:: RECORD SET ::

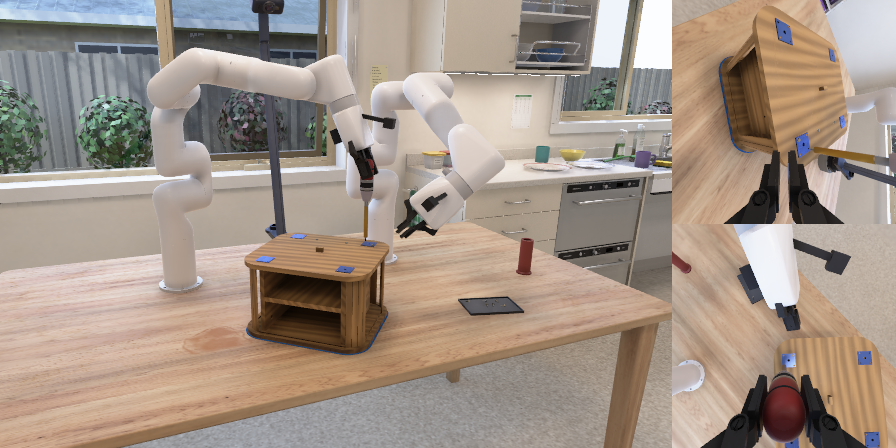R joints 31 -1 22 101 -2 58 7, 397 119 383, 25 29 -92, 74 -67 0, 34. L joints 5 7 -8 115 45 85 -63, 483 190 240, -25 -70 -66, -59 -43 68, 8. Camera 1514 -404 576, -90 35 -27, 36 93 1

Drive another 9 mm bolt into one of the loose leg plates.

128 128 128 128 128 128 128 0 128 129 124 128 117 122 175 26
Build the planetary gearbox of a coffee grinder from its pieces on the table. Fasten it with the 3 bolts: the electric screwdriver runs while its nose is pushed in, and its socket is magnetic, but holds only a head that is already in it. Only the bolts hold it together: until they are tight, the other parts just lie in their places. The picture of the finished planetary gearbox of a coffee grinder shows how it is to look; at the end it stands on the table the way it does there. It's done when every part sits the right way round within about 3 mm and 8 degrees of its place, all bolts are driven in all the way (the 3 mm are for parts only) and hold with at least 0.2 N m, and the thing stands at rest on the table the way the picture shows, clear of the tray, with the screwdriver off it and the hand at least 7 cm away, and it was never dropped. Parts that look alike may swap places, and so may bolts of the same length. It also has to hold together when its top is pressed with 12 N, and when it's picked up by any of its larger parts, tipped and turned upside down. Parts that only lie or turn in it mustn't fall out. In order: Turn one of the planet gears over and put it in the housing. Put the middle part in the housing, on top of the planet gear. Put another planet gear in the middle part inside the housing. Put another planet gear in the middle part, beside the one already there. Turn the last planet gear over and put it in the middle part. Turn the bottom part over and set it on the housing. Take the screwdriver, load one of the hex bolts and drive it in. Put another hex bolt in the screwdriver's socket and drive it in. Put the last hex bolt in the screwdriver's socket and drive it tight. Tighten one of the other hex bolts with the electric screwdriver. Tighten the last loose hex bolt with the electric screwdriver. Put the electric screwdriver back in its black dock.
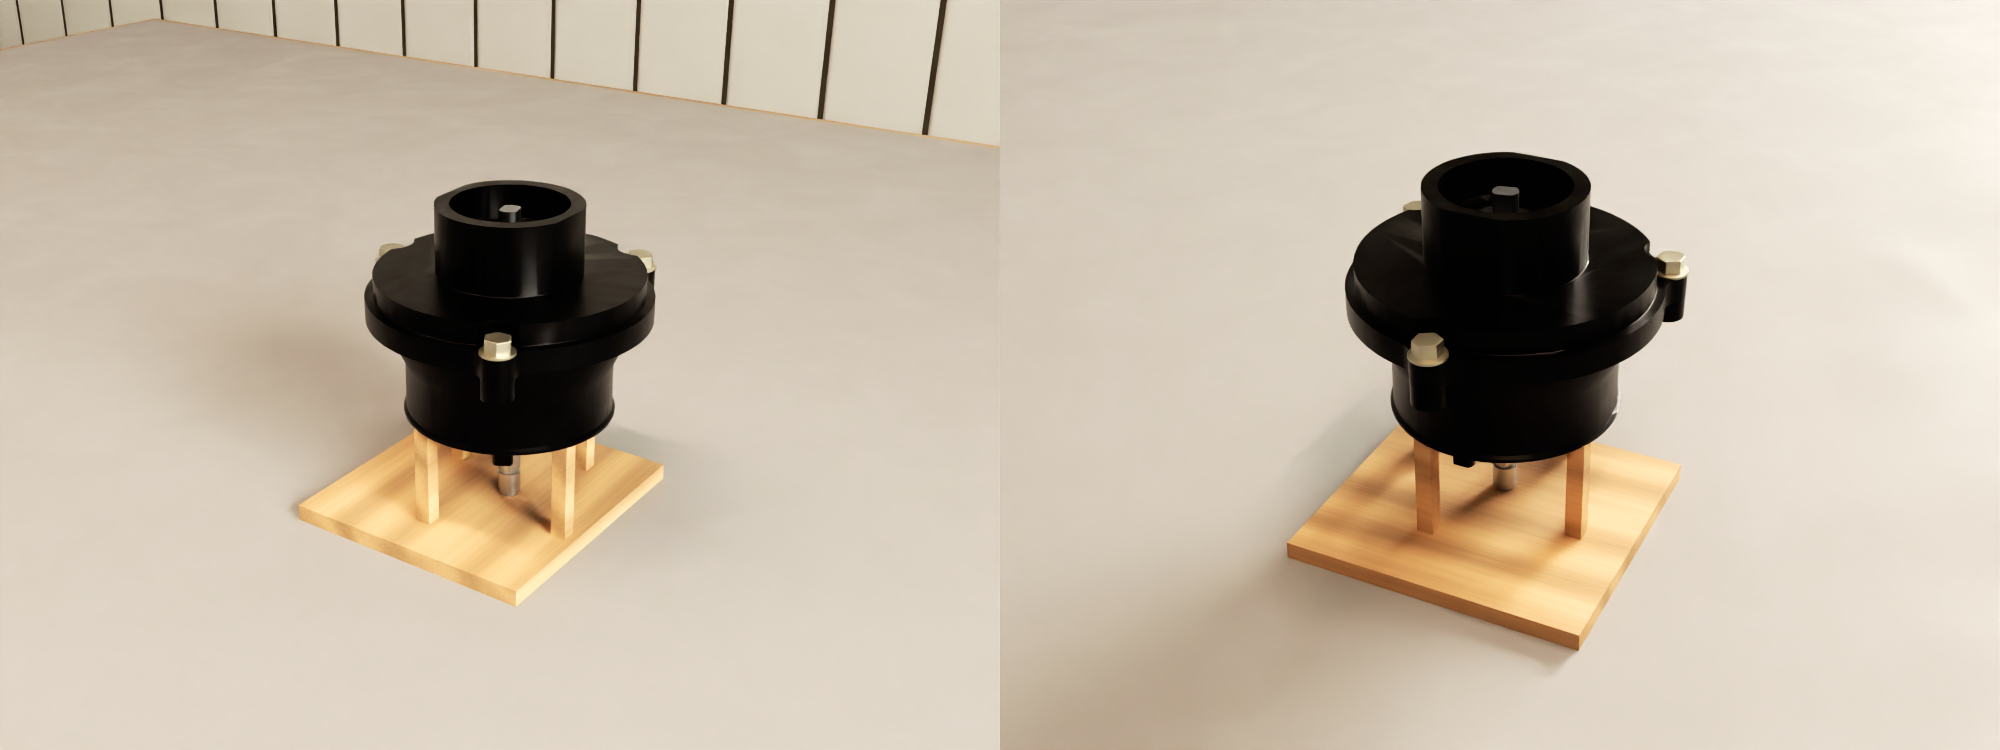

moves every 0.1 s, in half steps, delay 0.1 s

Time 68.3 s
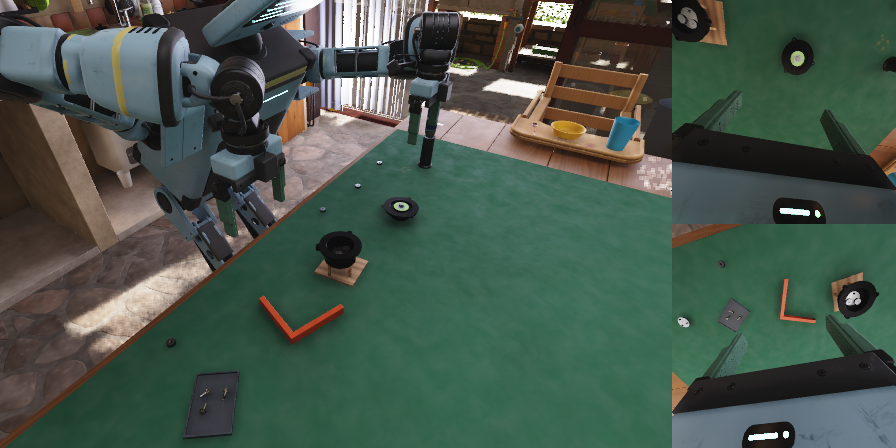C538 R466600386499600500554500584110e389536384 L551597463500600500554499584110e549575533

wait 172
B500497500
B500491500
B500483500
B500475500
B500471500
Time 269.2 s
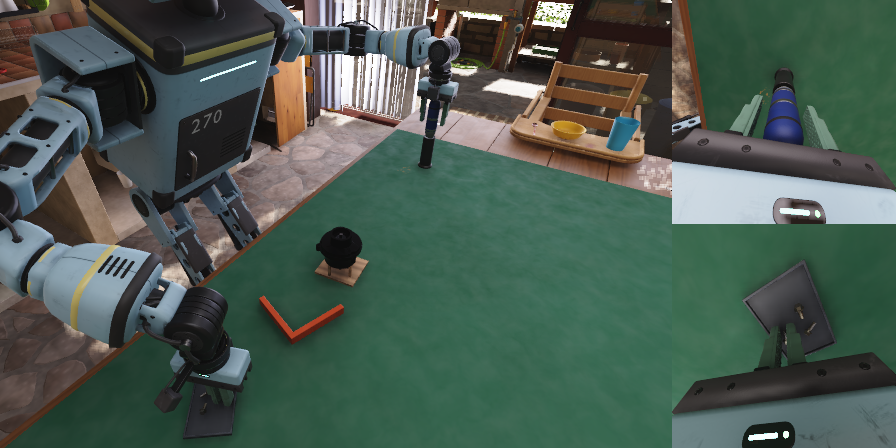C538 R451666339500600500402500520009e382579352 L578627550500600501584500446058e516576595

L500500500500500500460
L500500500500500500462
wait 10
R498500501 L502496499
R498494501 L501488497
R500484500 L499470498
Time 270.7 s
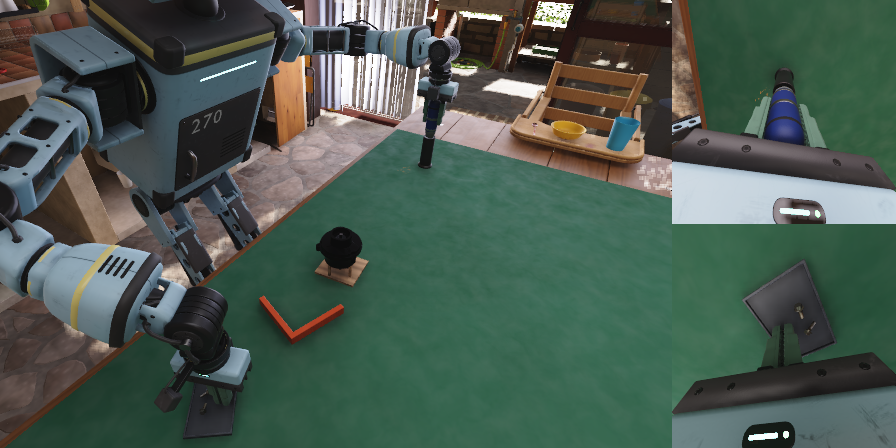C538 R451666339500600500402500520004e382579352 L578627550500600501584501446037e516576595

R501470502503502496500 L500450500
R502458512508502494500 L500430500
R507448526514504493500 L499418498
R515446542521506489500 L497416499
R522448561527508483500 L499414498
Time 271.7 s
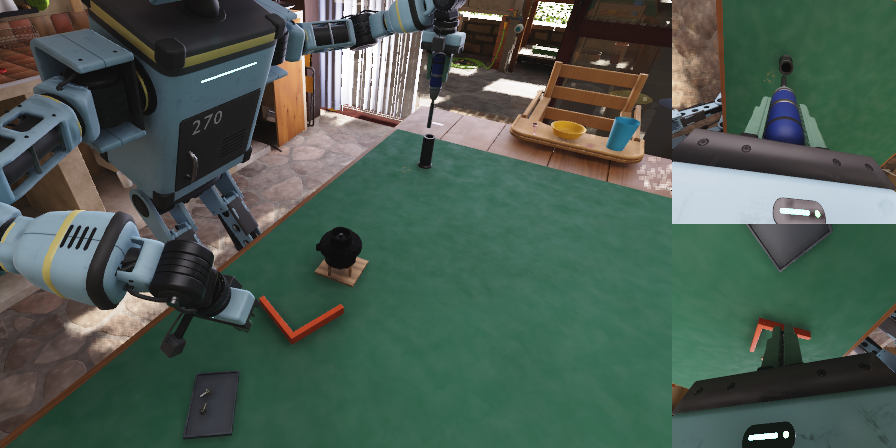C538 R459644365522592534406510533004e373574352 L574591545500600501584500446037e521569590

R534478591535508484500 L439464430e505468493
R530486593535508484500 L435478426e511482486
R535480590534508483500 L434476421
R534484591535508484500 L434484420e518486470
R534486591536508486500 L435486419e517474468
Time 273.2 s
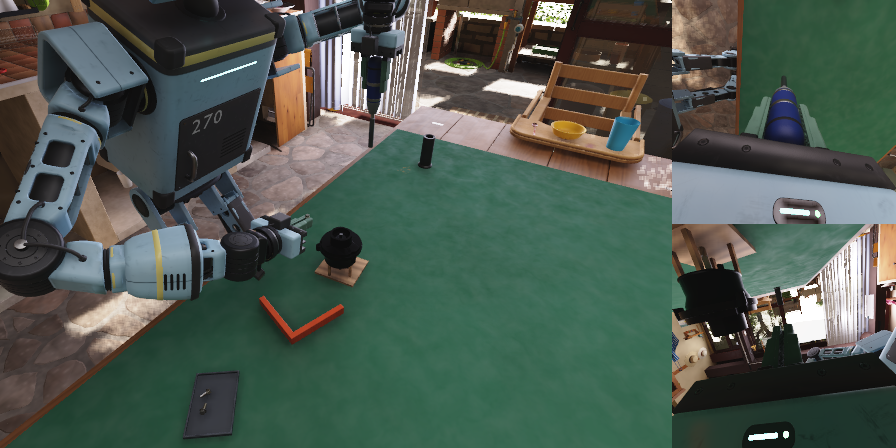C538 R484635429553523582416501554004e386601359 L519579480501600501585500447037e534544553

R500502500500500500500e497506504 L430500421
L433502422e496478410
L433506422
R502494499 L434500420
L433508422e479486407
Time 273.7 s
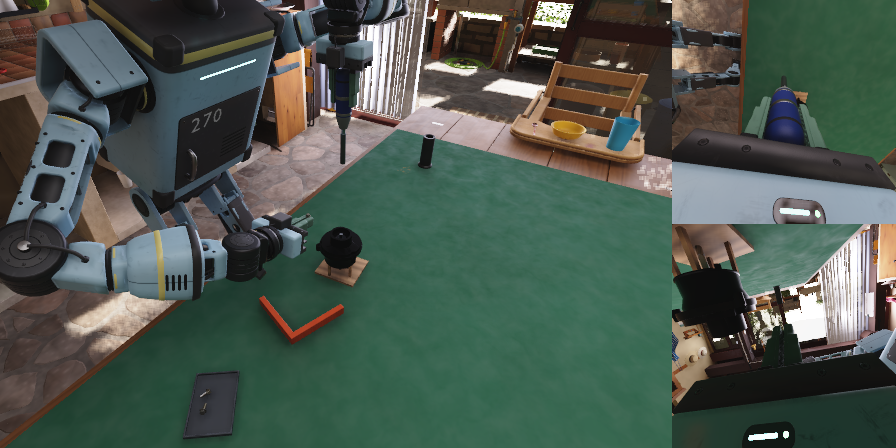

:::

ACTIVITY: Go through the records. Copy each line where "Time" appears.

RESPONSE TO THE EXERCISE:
Time 68.3 s
Time 269.2 s
Time 270.7 s
Time 271.7 s
Time 273.2 s
Time 273.7 s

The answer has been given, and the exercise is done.